We release patches for security vulnerabilities for the following versions:

Please do not report security vulnerabilities through public GitHub issues.

Instead, please report them via one of the following methods:

Send details to: security@coorchat.dev (if available)

Use GitHub's private vulnerability reporting: https://github.com/stuartf303/coorchat/security/advisories/new

Please include as much of the following information as possible:

• Type of vulnerability
• Full paths of source file(s) related to the vulnerability
• Location of the affected source code (tag/branch/commit or direct URL)
• Step-by-step instructions to reproduce the issue
• Proof-of-concept or exploit code (if possible)
• Impact of the vulnerability, including how an attacker might exploit it

• Acknowledgment: Within 48 hours
• Initial Assessment: Within 1 week
• Fix Timeline: Depends on severity
  • Critical: 1-7 days
  • High: 1-2 weeks
  • Medium: 2-4 weeks
  • Low: Next planned release

• Security issues will be disclosed after a fix is available
• We'll work with you to understand the timeline that works for your disclosure
• We'll credit you in the security advisory (unless you prefer to remain anonymous)

1. Keep Updated: Always use the latest version
2. Secure Tokens: Never commit tokens to version control
3. Use Environment Variables: Store sensitive config in .env files (git-ignored)
4. Enable TLS: Use rediss:// for Redis, https:// for SignalR
5. Rotate Tokens: Regularly rotate authentication tokens
6. Validate Input: Don't trust user-provided data
7. Monitor Logs: Watch for suspicious activity

# Generate cryptographically secure tokens
npm run cli -- token generate

# Validate token format before use
npm run cli -- token validate YOUR_TOKEN

# Store tokens securely
export SHARED_TOKEN=cct_your_token_here  # Environment variable
# OR
echo "SHARED_TOKEN=cct_your_token_here" >> .env  # .env file (git-ignored)

Redis:

# Use rediss:// for TLS-encrypted connections
REDIS_URL=rediss://localhost:6379
REDIS_TLS=true

SignalR:

# Always use HTTPS
SIGNALR_HUB_URL=https://your-server.com/agentHub

All channels require token authentication:

• Minimum 16 characters
• Cryptographically random
• SHA-256 hashed for storage
• Timing-safe comparison

• ✅ Token-based authentication
• ✅ Timing-safe token comparison (prevents timing attacks)
• ✅ HMAC-SHA256 message signatures (Redis)
• ✅ TLS enforcement options
• ✅ Secure random token generation
• ✅ SHA-256 token hashing
• ✅ Input validation for all messages
• ✅ No plaintext token storage

• 🔲 Token expiration
• 🔲 Role-based access control (RBAC)
• 🔲 Rate limiting
• 🔲 Audit logging
• 🔲 IP whitelisting

Security advisories will be published at: https://github.com/stuartf303/coorchat/security/advisories

Subscribe to notifications to stay informed.

CoorChat is designed with security in mind but has not been audited for specific compliance standards (GDPR, SOC2, etc.).
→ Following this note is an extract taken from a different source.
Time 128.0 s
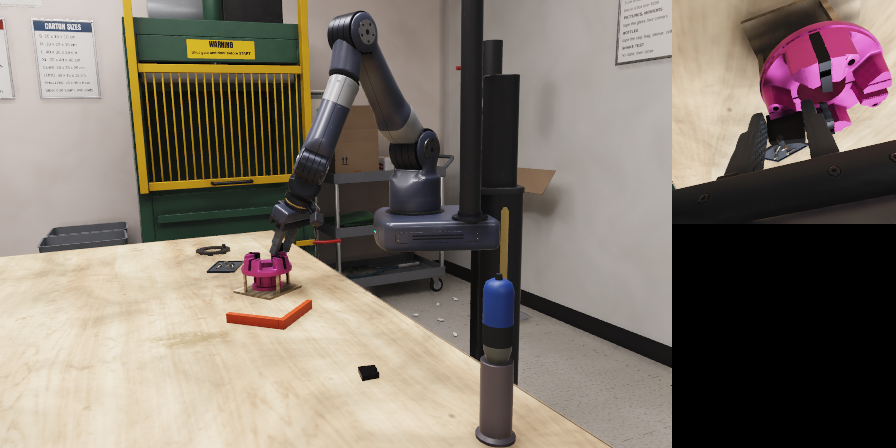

If you have compliance requirements, please review the code and security features before deploying in production.

We currently do not have a bug bounty program, but we deeply appreciate security researchers who responsibly disclose vulnerabilities.

Security fixes are released as patch versions (e.g., 1.0.1) and documented in:

• GitHub Security Advisories
• Release notes
• CHANGELOG.md

For general security questions (not vulnerabilities), please:

• Open a Discussion
• Tag with security label

Thank you for helping keep CoorChat secure!